Details
The aix360 project's data management subsystem provides a standardized interface for various datasets, ensuring they are readily available and pre-processed for use with explainability algorithms. This subsystem is primarily composed of specialized dataset handlers, each tailored to a specific data type or source, such as tabular (CDC), image (CIFAR, MNIST), time-series (Climate), and natural language inference (e-SNLI) datasets. A unique aspect is the synthetic data generation capability for the TED framework, where the GenerateData.py script produces data that is then loaded and managed by the TEDDataset component. Each dataset component is responsible for data ingestion, format conversion, and initial preparation, ensuring consistency and ease of integration with downstream explainability models.
aix360.datasets.cdc_dataset
Handles loading and initial processing of CDC (Centers for Disease Control) datasets, including format conversions, data ingestion, and initial processing/preparation. It acts as a specialized adapter for this specific type of tabular data.
aix360.datasets.cifar_dataset
Manages downloading and processing of CIFAR image datasets (e.g., CIFAR-10, CIFAR-100), including data ingestion, format conversion, and initial processing/preparation. This component specializes in image data handling.
aix360.datasets.climate_dataset
Focuses on loading and normalizing climate time-series data, including data ingestion, format conversion, and initial processing/preparation. It is tailored for sequential, time-dependent data.
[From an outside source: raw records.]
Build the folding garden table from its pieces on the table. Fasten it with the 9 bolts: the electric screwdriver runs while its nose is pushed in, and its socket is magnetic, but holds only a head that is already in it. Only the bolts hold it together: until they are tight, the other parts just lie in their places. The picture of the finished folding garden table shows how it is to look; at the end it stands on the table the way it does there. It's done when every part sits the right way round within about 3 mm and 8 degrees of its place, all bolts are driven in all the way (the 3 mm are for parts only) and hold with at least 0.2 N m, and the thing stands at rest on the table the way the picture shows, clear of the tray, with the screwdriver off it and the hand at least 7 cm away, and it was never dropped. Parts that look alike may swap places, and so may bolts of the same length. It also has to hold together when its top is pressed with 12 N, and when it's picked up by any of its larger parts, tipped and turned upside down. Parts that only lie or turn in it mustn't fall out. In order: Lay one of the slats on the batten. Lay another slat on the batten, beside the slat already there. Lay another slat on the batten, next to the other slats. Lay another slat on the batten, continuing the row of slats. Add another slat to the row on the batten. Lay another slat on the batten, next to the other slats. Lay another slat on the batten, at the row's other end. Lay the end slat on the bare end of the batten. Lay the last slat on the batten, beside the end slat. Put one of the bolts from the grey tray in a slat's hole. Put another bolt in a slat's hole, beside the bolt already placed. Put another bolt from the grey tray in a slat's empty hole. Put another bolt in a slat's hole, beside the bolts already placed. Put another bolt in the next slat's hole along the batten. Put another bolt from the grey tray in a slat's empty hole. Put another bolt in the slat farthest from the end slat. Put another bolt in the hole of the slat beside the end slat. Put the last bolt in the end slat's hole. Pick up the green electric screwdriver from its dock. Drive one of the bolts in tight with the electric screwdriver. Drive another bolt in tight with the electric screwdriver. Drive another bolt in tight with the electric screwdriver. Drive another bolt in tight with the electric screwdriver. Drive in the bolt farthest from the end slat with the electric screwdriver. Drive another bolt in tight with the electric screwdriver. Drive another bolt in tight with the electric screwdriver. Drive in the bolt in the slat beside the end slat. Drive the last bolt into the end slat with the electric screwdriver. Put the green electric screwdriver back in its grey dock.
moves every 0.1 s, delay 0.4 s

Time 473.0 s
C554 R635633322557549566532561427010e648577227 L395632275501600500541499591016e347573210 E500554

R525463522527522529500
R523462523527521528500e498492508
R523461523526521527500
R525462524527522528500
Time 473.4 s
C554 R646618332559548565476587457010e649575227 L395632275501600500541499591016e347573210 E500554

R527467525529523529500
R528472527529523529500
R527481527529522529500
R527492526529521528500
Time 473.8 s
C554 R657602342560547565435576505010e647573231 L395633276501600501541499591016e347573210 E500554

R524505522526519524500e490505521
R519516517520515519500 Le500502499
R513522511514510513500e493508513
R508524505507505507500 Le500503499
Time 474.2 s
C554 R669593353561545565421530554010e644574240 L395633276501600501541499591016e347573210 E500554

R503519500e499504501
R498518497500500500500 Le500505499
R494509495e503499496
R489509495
aix360.datasets.esnli_dataset
Provides functionality to retrieve and manage examples from the e-SNLI (extended Stanford Natural Language Inference) dataset, including data ingestion, format conversion, and initial processing/preparation. This component specializes in natural language inference data.
aix360.datasets.mnist_dataset
Responsible for extracting image data and labels from the MNIST dataset, including data ingestion, format conversion, and initial processing/preparation. Similar to CIFAR, it's an image data specialist.
aix360/data/ted_data/GenerateData.py
This Python script is responsible for generating synthetic data, including features, labels, and explanations, specifically for the TED framework. It creates a controlled environment for testing and demonstrating explainability algorithms.
aix360.datasets.ted_dataset
Manages the loading and initial processing of the TED (Teaching AI to Explain its Decisions) dataset. It provides functionality to read the generated synthetic data (features, labels, and explanations) into a usable format for models and explainability algorithms.